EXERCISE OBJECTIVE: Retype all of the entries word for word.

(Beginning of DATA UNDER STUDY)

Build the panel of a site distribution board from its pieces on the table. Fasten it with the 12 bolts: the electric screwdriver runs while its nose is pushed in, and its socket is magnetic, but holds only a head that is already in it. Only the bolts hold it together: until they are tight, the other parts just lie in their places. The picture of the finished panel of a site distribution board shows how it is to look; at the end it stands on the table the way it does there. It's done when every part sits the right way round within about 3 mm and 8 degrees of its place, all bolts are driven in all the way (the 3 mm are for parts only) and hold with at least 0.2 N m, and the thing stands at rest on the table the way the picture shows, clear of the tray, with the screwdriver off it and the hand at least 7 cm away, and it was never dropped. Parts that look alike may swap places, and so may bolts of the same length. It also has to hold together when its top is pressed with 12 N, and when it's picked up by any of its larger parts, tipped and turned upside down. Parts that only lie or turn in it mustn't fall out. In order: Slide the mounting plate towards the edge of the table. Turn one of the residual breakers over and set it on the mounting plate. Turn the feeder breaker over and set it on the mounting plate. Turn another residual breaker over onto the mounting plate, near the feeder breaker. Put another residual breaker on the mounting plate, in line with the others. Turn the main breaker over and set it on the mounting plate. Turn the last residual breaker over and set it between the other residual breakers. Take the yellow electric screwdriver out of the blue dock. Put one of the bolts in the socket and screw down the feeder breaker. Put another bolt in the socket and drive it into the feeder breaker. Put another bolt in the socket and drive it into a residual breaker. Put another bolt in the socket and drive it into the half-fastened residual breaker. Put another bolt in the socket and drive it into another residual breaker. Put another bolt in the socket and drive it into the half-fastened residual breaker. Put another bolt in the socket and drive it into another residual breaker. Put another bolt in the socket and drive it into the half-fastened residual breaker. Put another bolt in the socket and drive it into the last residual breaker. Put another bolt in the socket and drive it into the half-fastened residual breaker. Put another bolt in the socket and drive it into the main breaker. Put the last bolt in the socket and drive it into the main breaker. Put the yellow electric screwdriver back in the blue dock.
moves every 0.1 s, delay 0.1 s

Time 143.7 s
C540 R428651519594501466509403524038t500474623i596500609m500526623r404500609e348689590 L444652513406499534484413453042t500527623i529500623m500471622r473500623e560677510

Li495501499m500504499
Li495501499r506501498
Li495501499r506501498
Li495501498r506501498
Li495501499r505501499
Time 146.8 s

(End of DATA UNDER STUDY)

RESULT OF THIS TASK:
Build the panel of a site distribution board from its pieces on the table. Fasten it with the 12 bolts: the electric screwdriver runs while its nose is pushed in, and its socket is magnetic, but holds only a head that is already in it. Only the bolts hold it together: until they are tight, the other parts just lie in their places. The picture of the finished panel of a site distribution board shows how it is to look; at the end it stands on the table the way it does there. It's done when every part sits the right way round within about 3 mm and 8 degrees of its place, all bolts are driven in all the way (the 3 mm are for parts only) and hold with at least 0.2 N m, and the thing stands at rest on the table the way the picture shows, clear of the tray, with the screwdriver off it and the hand at least 7 cm away, and it was never dropped. Parts that look alike may swap places, and so may bolts of the same length. It also has to hold together when its top is pressed with 12 N, and when it's picked up by any of its larger parts, tipped and turned upside down. Parts that only lie or turn in it mustn't fall out. In order: Slide the mounting plate towards the edge of the table. Turn one of the residual breakers over and set it on the mounting plate. Turn the feeder breaker over and set it on the mounting plate. Turn another residual breaker over onto the mounting plate, near the feeder breaker. Put another residual breaker on the mounting plate, in line with the others. Turn the main breaker over and set it on the mounting plate. Turn the last residual breaker over and set it between the other residual breakers. Take the yellow electric screwdriver out of the blue dock. Put one of the bolts in the socket and screw down the feeder breaker. Put another bolt in the socket and drive it into the feeder breaker. Put another bolt in the socket and drive it into a residual breaker. Put another bolt in the socket and drive it into the half-fastened residual breaker. Put another bolt in the socket and drive it into another residual breaker. Put another bolt in the socket and drive it into the half-fastened residual breaker. Put another bolt in the socket and drive it into another residual breaker. Put another bolt in the socket and drive it into the half-fastened residual breaker. Put another bolt in the socket and drive it into the last residual breaker. Put another bolt in the socket and drive it into the half-fastened residual breaker. Put another bolt in the socket and drive it into the main breaker. Put the last bolt in the socket and drive it into the main breaker. Put the yellow electric screwdriver back in the blue dock.
moves every 0.1 s, delay 0.1 s

Time 143.7 s
C540 R428651519594501466509403524038t500474623i596500609m500526623r404500609e348689590 L444652513406499534484413453042t500527623i529500623m500471622r473500623e560677510

Li495501499m500504499
Li495501499r506501498
Li495501499r506501498
Li495501498r506501498
Li495501499r505501499
Time 146.8 s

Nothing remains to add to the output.